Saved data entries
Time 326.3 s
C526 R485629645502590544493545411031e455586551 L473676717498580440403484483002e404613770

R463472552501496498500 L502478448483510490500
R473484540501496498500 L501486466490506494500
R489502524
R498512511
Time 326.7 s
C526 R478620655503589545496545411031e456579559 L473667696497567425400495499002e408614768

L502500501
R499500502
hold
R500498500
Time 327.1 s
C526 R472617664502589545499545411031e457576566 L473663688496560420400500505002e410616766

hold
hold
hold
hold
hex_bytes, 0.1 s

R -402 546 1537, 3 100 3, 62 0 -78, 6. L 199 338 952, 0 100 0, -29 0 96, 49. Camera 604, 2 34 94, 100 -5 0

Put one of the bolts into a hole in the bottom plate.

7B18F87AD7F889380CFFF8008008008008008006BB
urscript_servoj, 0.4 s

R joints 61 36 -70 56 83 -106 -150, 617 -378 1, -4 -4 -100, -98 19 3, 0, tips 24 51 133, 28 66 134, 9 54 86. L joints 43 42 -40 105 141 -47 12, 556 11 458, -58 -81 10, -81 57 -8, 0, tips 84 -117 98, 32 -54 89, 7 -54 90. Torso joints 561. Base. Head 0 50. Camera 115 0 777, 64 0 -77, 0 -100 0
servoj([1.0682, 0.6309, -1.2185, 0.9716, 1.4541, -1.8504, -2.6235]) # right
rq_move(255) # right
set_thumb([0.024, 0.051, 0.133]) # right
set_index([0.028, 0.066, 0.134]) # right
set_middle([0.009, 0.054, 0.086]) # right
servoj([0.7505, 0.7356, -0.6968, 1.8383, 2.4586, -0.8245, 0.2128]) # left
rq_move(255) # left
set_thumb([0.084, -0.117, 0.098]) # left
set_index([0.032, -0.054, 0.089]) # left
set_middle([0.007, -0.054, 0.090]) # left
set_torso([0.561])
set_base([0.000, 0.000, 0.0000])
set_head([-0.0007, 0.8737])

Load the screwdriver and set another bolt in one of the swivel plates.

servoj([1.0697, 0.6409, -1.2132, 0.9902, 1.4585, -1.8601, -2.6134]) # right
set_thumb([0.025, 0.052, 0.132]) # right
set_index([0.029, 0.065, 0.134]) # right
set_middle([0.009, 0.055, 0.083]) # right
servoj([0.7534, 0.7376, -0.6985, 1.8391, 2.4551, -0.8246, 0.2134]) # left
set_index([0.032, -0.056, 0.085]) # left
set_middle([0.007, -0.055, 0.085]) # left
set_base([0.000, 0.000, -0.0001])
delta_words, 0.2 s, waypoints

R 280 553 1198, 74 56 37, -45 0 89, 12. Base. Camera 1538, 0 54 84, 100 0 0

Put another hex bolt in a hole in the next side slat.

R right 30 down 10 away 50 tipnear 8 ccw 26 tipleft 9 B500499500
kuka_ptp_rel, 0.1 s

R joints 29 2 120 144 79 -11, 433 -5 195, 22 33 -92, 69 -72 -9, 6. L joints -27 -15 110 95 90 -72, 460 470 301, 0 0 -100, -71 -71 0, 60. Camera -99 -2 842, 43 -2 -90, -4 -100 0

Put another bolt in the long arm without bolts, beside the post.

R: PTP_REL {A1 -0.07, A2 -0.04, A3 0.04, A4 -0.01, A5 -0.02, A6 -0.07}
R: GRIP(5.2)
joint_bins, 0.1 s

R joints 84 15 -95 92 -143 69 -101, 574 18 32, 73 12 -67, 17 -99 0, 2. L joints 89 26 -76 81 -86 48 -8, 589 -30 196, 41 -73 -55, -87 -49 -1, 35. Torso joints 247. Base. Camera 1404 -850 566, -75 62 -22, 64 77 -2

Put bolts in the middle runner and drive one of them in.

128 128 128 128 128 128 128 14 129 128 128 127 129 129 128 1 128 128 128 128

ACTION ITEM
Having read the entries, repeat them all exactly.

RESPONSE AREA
Time 326.3 s
C526 R485629645502590544493545411031e455586551 L473676717498580440403484483002e404613770

R463472552501496498500 L502478448483510490500
R473484540501496498500 L501486466490506494500
R489502524
R498512511
Time 326.7 s
C526 R478620655503589545496545411031e456579559 L473667696497567425400495499002e408614768

L502500501
R499500502
hold
R500498500
Time 327.1 s
C526 R472617664502589545499545411031e457576566 L473663688496560420400500505002e410616766

hold
hold
hold
hold
hex_bytes, 0.1 s

R -402 546 1537, 3 100 3, 62 0 -78, 6. L 199 338 952, 0 100 0, -29 0 96, 49. Camera 604, 2 34 94, 100 -5 0

Put one of the bolts into a hole in the bottom plate.

7B18F87AD7F889380CFFF8008008008008008006BB
urscript_servoj, 0.4 s

R joints 61 36 -70 56 83 -106 -150, 617 -378 1, -4 -4 -100, -98 19 3, 0, tips 24 51 133, 28 66 134, 9 54 86. L joints 43 42 -40 105 141 -47 12, 556 11 458, -58 -81 10, -81 57 -8, 0, tips 84 -117 98, 32 -54 89, 7 -54 90. Torso joints 561. Base. Head 0 50. Camera 115 0 777, 64 0 -77, 0 -100 0
servoj([1.0682, 0.6309, -1.2185, 0.9716, 1.4541, -1.8504, -2.6235]) # right
rq_move(255) # right
set_thumb([0.024, 0.051, 0.133]) # right
set_index([0.028, 0.066, 0.134]) # right
set_middle([0.009, 0.054, 0.086]) # right
servoj([0.7505, 0.7356, -0.6968, 1.8383, 2.4586, -0.8245, 0.2128]) # left
rq_move(255) # left
set_thumb([0.084, -0.117, 0.098]) # left
set_index([0.032, -0.054, 0.089]) # left
set_middle([0.007, -0.054, 0.090]) # left
set_torso([0.561])
set_base([0.000, 0.000, 0.0000])
set_head([-0.0007, 0.8737])

Load the screwdriver and set another bolt in one of the swivel plates.

servoj([1.0697, 0.6409, -1.2132, 0.9902, 1.4585, -1.8601, -2.6134]) # right
set_thumb([0.025, 0.052, 0.132]) # right
set_index([0.029, 0.065, 0.134]) # right
set_middle([0.009, 0.055, 0.083]) # right
servoj([0.7534, 0.7376, -0.6985, 1.8391, 2.4551, -0.8246, 0.2134]) # left
set_index([0.032, -0.056, 0.085]) # left
set_middle([0.007, -0.055, 0.085]) # left
set_base([0.000, 0.000, -0.0001])
delta_words, 0.2 s, waypoints

R 280 553 1198, 74 56 37, -45 0 89, 12. Base. Camera 1538, 0 54 84, 100 0 0

Put another hex bolt in a hole in the next side slat.

R right 30 down 10 away 50 tipnear 8 ccw 26 tipleft 9 B500499500
kuka_ptp_rel, 0.1 s

R joints 29 2 120 144 79 -11, 433 -5 195, 22 33 -92, 69 -72 -9, 6. L joints -27 -15 110 95 90 -72, 460 470 301, 0 0 -100, -71 -71 0, 60. Camera -99 -2 842, 43 -2 -90, -4 -100 0

Put another bolt in the long arm without bolts, beside the post.

R: PTP_REL {A1 -0.07, A2 -0.04, A3 0.04, A4 -0.01, A5 -0.02, A6 -0.07}
R: GRIP(5.2)
joint_bins, 0.1 s

R joints 84 15 -95 92 -143 69 -101, 574 18 32, 73 12 -67, 17 -99 0, 2. L joints 89 26 -76 81 -86 48 -8, 589 -30 196, 41 -73 -55, -87 -49 -1, 35. Torso joints 247. Base. Camera 1404 -850 566, -75 62 -22, 64 77 -2

Put bolts in the middle runner and drive one of them in.

128 128 128 128 128 128 128 14 129 128 128 127 129 129 128 1 128 128 128 128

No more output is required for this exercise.